I have a 9 year old. I would be furious if she said anything along those lines. There would be very serious consequences at home for being such a nasty shit (for that moment in time). At 9 they know this is absolutely mean and cruel.

24Dogcuddler · 08/12/2025 17:19

Sounds like he needs a think it don’t say it intervention.
Some things need to stay in his head and not be spoken out loud. If he sees someone is overweight/ has spots/ greasy hair for e.g.this stays in his head and does not come out of his mouth.
If it has become the norm at home, he is escalating and taking it to the next level saying it to his dad in front of a peer.
Most 9 year olds would not do this.

allthegoodusernameshavegone · 08/12/2025 17:29

hes just being cheeky to his Dad a bit of banter, he’s testing the boundaries, I wouldn’t think he meant it maliciously just ask him how he would feel if it was said about him.

allthingsinmoderation · 08/12/2025 17:42

Lily27 · 08/12/2025 17:05

I know him very well and he is a sweetie. It’s not in his nature to be cruel or thoughtless. That’s why I’m asking this forum. Do other 9 or 10 year olds tease insensitively?

He wasn't "a sweetie" when he called your DP fat ...
Calling some one fat is cruel and thoughtless.
Some 9/10 year olds do "tease insensitively" and need to be be told its totally unacceptable because its hurtful,cruel and insensitive and not to do it.
If your child did this in any other setting,or to anyone else it would have an effect and have consequences. Better to explain its totally unacceptable and not the values by which anyone should live.

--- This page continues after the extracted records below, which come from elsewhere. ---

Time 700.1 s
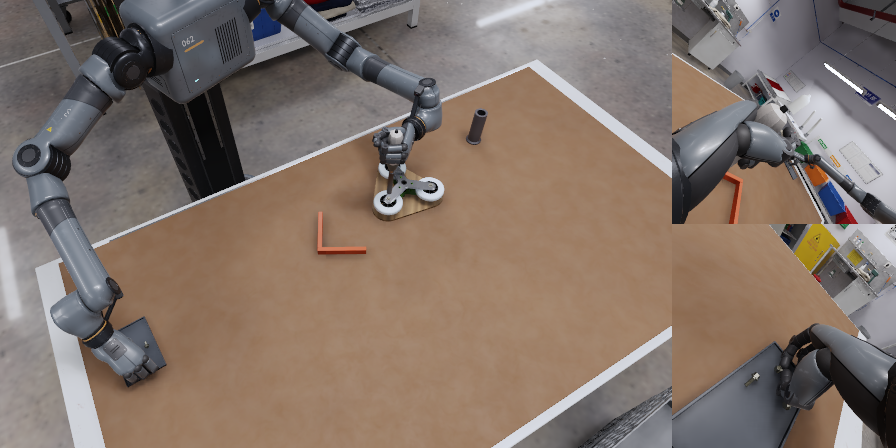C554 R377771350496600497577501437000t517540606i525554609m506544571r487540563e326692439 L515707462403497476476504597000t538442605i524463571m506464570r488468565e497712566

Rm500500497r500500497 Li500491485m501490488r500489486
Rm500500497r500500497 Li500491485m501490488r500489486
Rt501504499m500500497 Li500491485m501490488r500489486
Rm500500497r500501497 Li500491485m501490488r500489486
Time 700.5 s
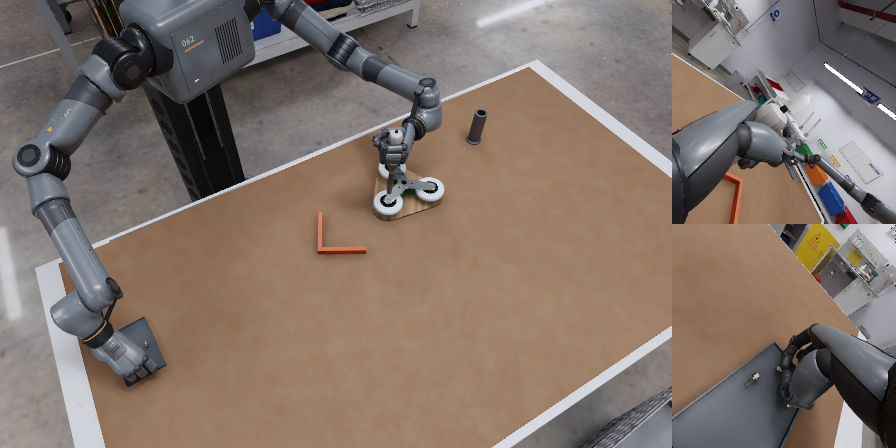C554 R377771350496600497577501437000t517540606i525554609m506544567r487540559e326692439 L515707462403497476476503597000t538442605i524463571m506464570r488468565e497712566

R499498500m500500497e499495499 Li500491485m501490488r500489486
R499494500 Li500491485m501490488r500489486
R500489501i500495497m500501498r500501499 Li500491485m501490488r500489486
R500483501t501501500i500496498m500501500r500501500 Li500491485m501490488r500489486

moanymel6 · 08/12/2025 17:45

No that’s not ok and I can see why your dp would have felt embarrassed. You need to teach your son what’s appropriate and what’s not. Sometimes my ds and dh have ‘banter’ that can go too far and stray into personal remarks but ds wouldn’t do it in front of friends.

Maybe your ds didn’t mean to hurt his father but he needs to understand why is not ok to comment on appearance like this. Not nice at all.

sciaticafanatica · 08/12/2025 18:25

Your son is/was mean and needs to learn boundaries

AppleDumplingWithCustard · 08/12/2025 18:29

allthegoodusernameshavegone · 08/12/2025 17:29

hes just being cheeky to his Dad a bit of banter, he’s testing the boundaries, I wouldn’t think he meant it maliciously just ask him how he would feel if it was said about him.

I wondered how long it would take before the ‘banter’ came up. Banter is in the same realm as teasing. It’s rude, frequently cruel and always unacceptable.